BACKGROUND: Progression to hepatic fibrosis, and later to cirrhosis, is a well-established fact. Despite the advances in the diagnostic and therapeutic methods, this syndrome continues to be of difficult solution, especially when it is not possible to reverse the cause of cholestasis. The development of new therapeutic proposals is necessary in order to prevent the occurrence of hepatic fibrosis or cirrhosis.The present study, conducted on an experimental model of cholestasis induced by ligation of the common bile duct, was carried out in order to determine whether exclusion of the terminal ileum would reduced the development of hepatic fibrosis. There was no direct approach to the cause of cholestasis, but there was an intervention in the mechanisms of secretion and regulation of enterohepatic bile flow.

METHODS: Thirty-five female Wistar rats were divided into three groups: Group 1 was submitted only to laparotomy and laparorrhaphy, Group 2 to ligation of the common bile duct, and Group 3 to ligation of the common bile duct in combination with resection of the terminal ileum, with reconstruction of intestinal transit by means of an ileum-ascending colon anastomosis. After 30 days the animals were killed and the liver of each rat was removed for histological analysis.

RESULTS: The results were analyzed the Kruskal-Wallis test, with the level of significance set at 95 % (p < 0.05). Hepatic fibrosis, but not cirrhosis, was detected in Groups 2 and 3. Group 3 presented less marked fibrosis than Group 2.

CONCLUSION: We conclude that resection of the terminal ileum is associated with less marked histological alterations due to obstructive cholestasis in the liver of female rats.
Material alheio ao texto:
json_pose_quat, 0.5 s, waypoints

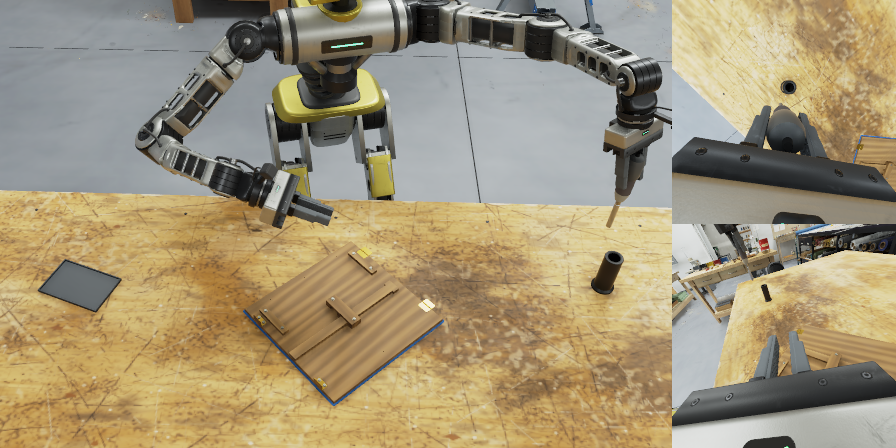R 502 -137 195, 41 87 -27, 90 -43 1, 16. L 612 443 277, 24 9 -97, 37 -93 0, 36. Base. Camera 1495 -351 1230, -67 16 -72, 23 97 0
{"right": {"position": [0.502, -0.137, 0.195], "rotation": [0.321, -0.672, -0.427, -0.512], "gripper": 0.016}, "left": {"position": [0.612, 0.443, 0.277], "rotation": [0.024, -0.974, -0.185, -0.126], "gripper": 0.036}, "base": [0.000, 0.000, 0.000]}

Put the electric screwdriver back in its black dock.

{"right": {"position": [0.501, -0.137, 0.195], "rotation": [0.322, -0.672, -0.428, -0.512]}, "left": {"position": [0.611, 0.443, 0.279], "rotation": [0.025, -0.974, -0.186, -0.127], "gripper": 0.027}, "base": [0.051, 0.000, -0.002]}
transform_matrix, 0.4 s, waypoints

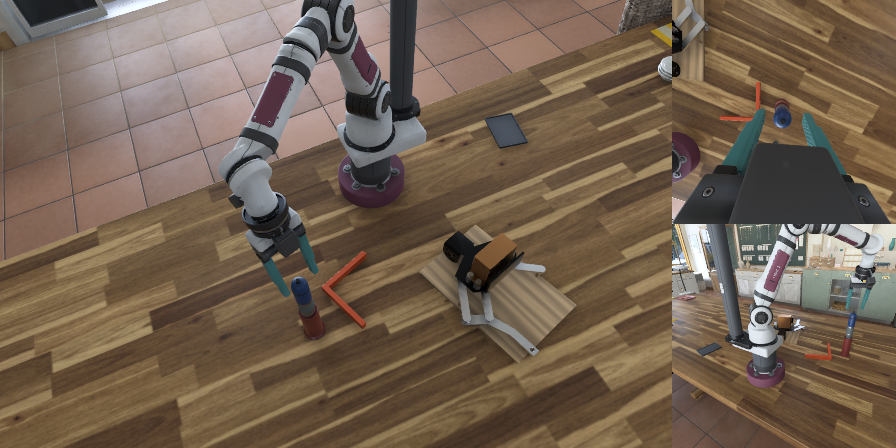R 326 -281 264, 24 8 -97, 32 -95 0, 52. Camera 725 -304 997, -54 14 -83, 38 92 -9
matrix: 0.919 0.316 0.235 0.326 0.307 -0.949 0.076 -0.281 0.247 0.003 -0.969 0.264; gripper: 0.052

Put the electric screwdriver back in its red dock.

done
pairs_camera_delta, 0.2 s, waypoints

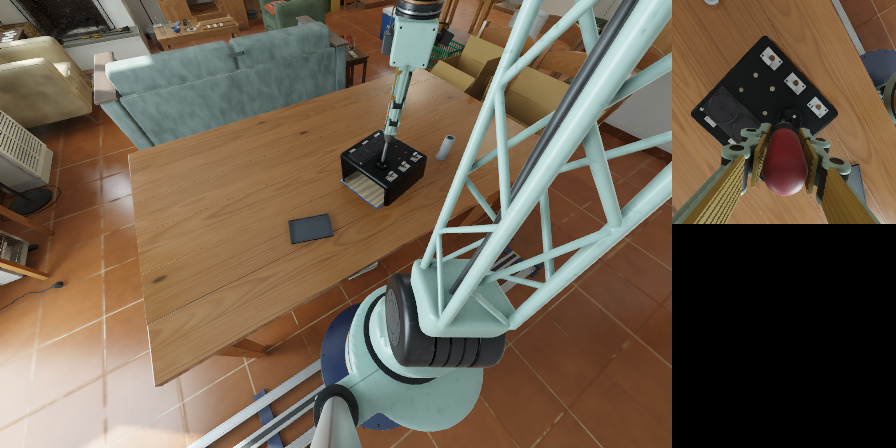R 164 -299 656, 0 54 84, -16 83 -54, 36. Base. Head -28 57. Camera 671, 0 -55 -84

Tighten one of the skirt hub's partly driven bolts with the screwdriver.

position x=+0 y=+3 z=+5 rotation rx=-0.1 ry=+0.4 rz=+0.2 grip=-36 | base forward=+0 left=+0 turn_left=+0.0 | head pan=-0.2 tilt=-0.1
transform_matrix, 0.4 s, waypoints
Key words: Liver; Cholestasis extrahepatic; Liver cirrhosis; Common bile duct; Ileum.

INTRODUÇÃO

A bile é um dos principais veículos de excreção de metabólitos e de drogas do organismo. Entre as substâncias acumuladas no fígado durante a colestase, os ácidos biliares são os mais nocivos, por sua atividade detergente sobre a membrana do hepatócito e de organelas citoplasmáticas. A mais temível complicação da colestase é a fibrose hepática, que pode evoluir para cirrose e para insuficiência hepática1.

Whitington et al.2 propuseram a derivação biliar parcial externa, como forma de tratamento da colestase e, principalmente, do prurido, secundário à colestase intra-hepática familiar progressiva. A colestase que surge nessa doença caracteriza- se por icterícia colestática crônica, progressiva e hereditária, que evolui para cirrose hepática. O sintoma mais incapacitante é o prurido intenso, decorrente do acúmulo de ácidos biliares. Muitos dos pacientes evoluem para cirrose hepática. Estes autores perceberam a diminuição dos sintomas, notadamente do prurido, e da progressão para a cirrose hepática, após a drenagem biliar externa parcial, por meio de colecistojejunostomia, exteriorizada na pele.
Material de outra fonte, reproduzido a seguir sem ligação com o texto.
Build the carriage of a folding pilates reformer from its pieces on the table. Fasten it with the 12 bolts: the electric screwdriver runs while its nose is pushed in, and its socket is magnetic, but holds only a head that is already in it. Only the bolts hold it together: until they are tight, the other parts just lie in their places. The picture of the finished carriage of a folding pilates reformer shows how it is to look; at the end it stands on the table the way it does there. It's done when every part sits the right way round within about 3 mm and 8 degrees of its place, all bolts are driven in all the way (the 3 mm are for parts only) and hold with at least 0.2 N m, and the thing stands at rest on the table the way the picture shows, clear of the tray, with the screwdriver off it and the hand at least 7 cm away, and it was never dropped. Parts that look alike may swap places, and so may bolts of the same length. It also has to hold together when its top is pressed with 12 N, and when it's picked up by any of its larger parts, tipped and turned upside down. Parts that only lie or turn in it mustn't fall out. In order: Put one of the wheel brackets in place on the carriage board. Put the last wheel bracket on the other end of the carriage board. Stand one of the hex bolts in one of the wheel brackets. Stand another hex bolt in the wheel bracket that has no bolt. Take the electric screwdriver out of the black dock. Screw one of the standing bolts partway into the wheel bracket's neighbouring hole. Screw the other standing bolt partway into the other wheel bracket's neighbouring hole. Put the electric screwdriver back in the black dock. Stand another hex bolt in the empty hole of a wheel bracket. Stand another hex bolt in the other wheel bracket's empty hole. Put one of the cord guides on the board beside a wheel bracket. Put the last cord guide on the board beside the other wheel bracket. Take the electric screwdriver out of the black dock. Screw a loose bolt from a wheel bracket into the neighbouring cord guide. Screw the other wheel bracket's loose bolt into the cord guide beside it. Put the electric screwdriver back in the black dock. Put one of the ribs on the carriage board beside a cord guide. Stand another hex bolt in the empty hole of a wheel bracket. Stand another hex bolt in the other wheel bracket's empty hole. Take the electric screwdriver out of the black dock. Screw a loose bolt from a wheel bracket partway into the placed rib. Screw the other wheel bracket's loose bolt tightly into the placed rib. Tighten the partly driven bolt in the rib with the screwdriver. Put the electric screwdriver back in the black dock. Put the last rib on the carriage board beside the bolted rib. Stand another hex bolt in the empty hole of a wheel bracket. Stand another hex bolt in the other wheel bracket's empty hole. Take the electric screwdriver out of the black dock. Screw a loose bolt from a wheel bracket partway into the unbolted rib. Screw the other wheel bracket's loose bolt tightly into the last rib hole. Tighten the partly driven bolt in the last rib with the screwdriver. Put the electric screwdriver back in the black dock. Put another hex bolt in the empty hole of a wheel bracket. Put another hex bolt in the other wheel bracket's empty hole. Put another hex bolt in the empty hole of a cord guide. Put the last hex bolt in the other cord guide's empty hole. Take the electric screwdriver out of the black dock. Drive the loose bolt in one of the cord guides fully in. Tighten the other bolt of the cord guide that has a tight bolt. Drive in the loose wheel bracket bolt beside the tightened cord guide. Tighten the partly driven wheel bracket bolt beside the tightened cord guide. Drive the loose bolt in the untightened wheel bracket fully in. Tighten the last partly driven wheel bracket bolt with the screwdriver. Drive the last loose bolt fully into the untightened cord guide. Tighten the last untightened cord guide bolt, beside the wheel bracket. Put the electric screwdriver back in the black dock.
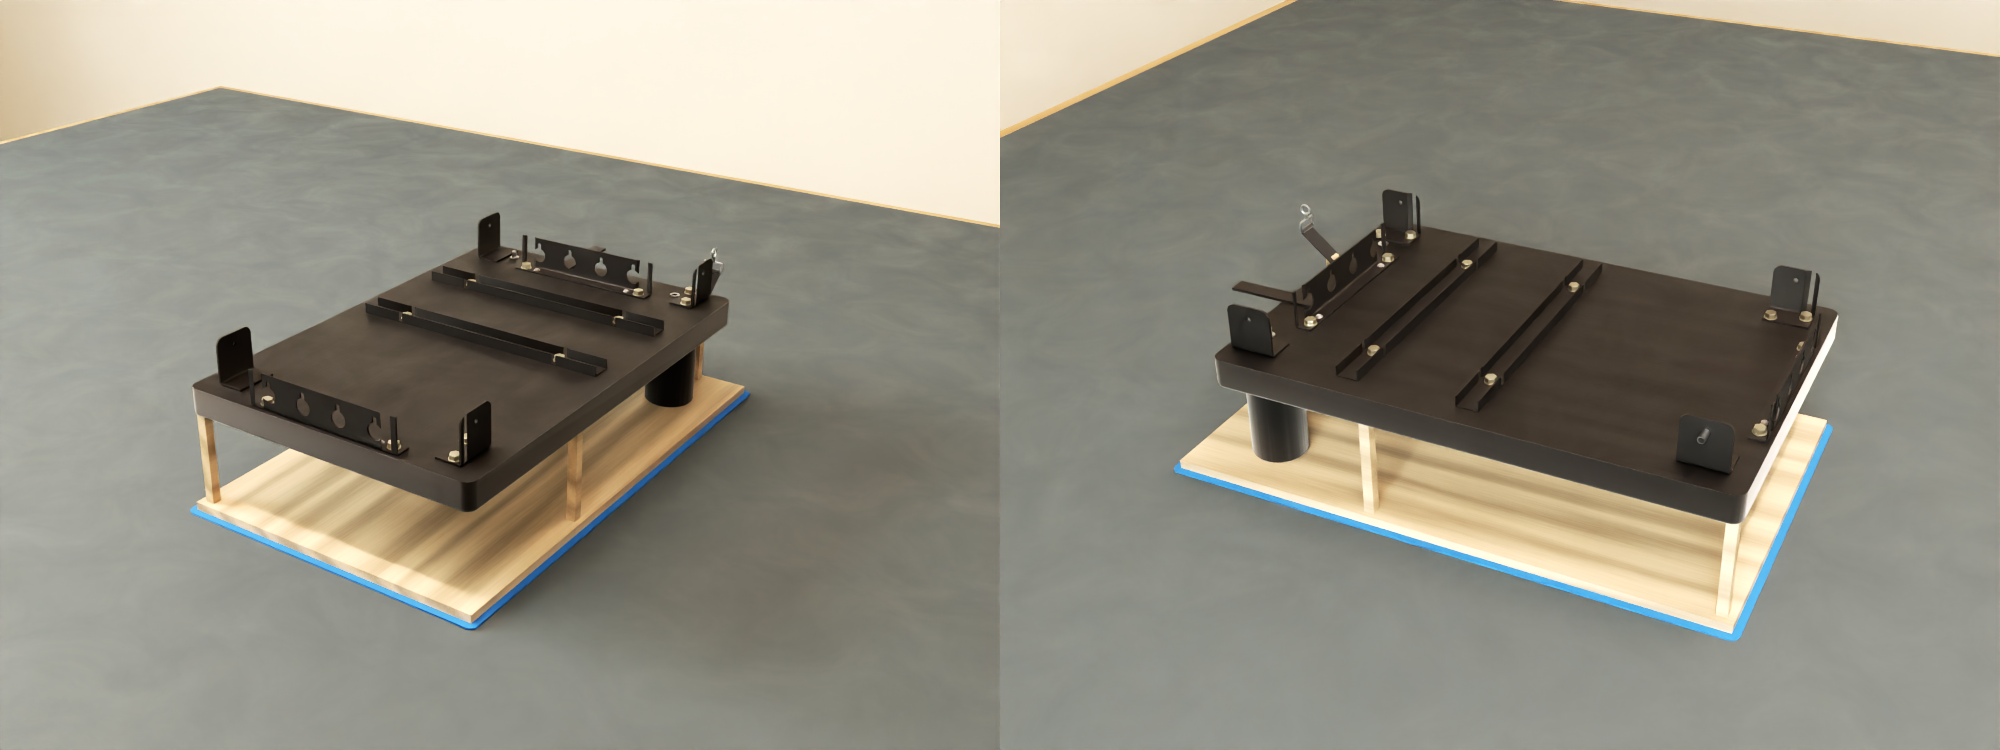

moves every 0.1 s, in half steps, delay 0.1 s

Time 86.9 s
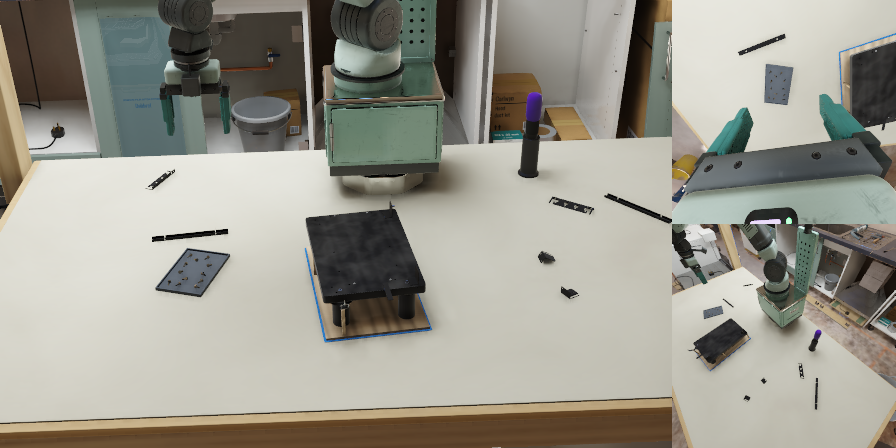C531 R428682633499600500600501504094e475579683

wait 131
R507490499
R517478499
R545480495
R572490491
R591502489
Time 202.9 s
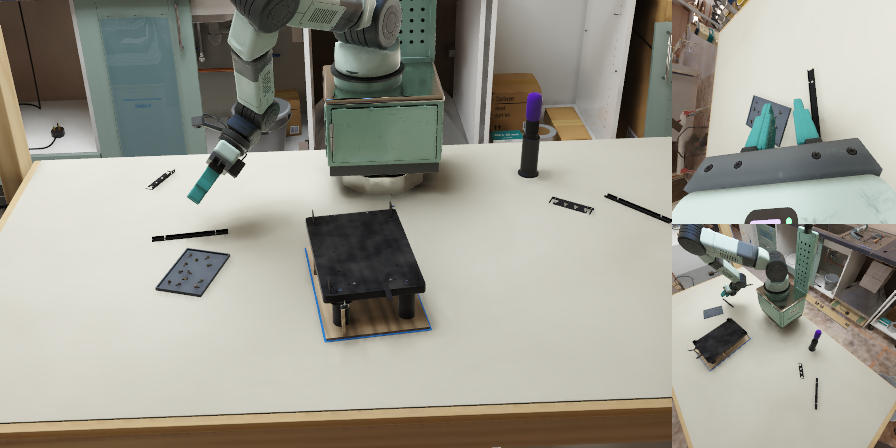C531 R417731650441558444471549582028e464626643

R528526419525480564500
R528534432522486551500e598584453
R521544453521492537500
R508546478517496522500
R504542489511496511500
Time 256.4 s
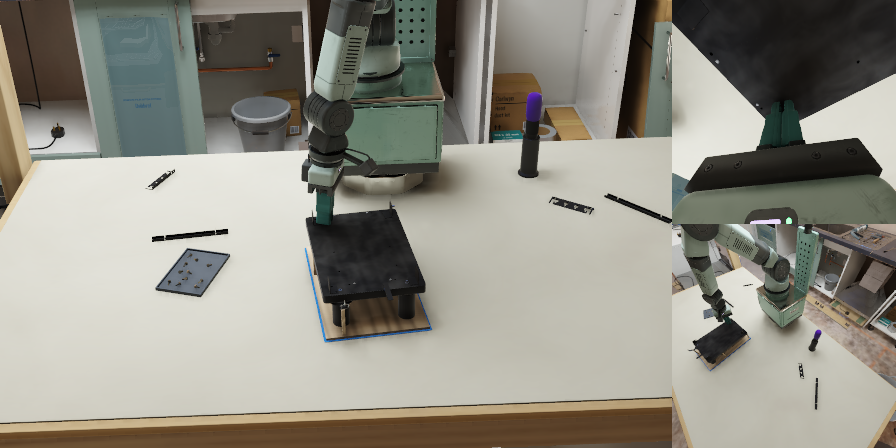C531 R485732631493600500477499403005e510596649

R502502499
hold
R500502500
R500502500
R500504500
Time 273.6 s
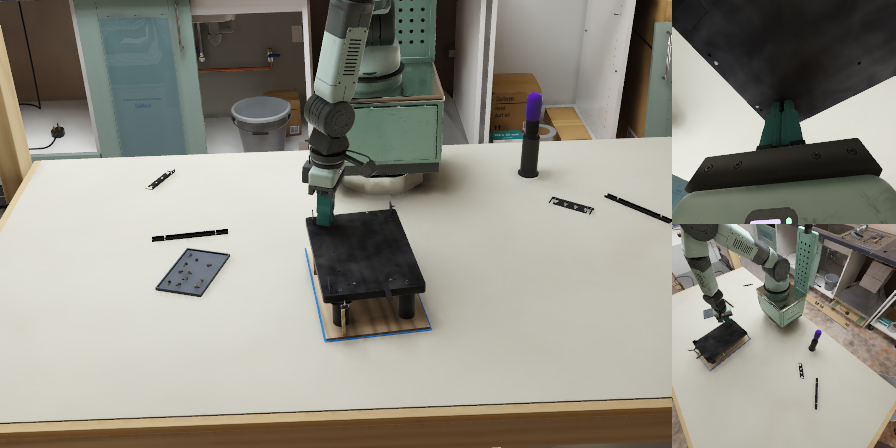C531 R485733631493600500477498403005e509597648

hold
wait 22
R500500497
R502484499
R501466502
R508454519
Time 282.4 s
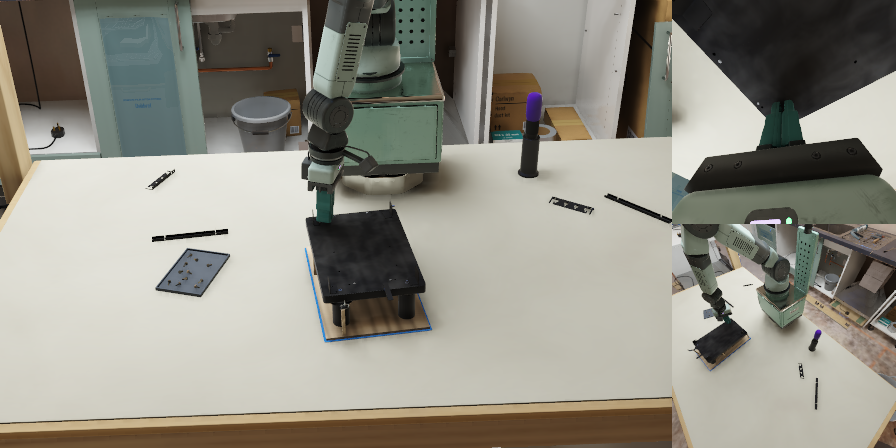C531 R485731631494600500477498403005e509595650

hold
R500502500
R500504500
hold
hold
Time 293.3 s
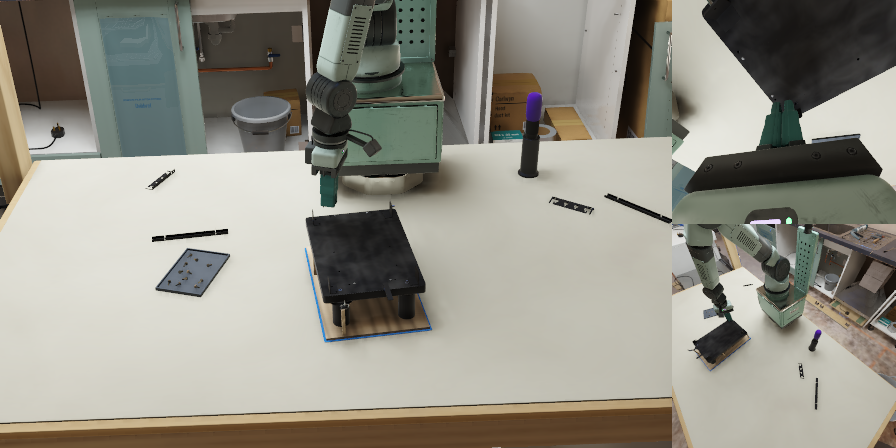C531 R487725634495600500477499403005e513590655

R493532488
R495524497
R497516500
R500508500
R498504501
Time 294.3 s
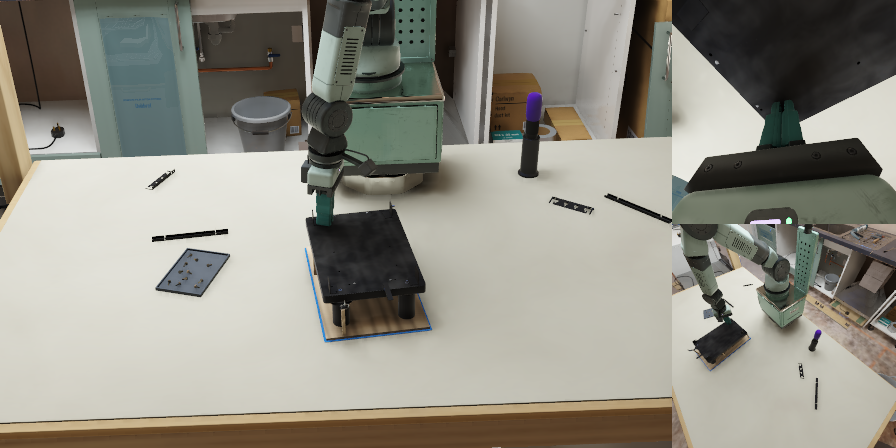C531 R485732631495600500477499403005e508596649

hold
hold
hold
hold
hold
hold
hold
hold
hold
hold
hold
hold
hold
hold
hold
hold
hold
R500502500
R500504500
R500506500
Por sua vez, Hollands et al.3 propuseram, como forma de tratamento dessa mesma afecção, a exclusão dos últimos centímetros do íleo terminal, por meio de uma derivação íleo-cólon ascendente, com diminuição da absorção dos ácidos biliares no ciclo êntero-hepático. Esse procedimento evitava os inconvenientes de uma estomia. Apesar do número pequeno de pacientes e do curto período de acompanhamento, esse tratamento aliviou o prurido e melhorou a função hepática, em quatro dos cinco pacientes estudados.

Os trabalhos acima, verificaram a melhora dos sintomas e da função hepática e creditavam estas melhoras à diminuição da absorção de ácidos biliares no intestino, principalmente no íleo terminal. O nosso trabalho, procurou verificar,em caráter experimental, se a ressecção do íleo terminal, em ratas submetidas a ligadura do ducto hepático comum, alteraria o grau de fibrose hepática, mesmo na ausência de bile e ácidos biliares no intestino.

MÉTODO

Foram utilizadas trinta e cinco ratas Wistar com oito semanas de vida, nuligestas, com peso entre 200 g e 250 g. As ratas foram alocadas em gaiolas apropriadas, quatro animais por gaiola e tiveram livre acesso a água e ração para ratos.

Todos os procedimentos foram realizados, seguindo as diretrizes de pesquisa experimental em animais do International Guiding Principles for Biomedical Reserch Involving Animals (CIOMS), Genebra 1985 4. Na época dos experimentos o CETEA (Comitê de Ética em Experimentação Animal da UFMG) ainda não havia sido constituído.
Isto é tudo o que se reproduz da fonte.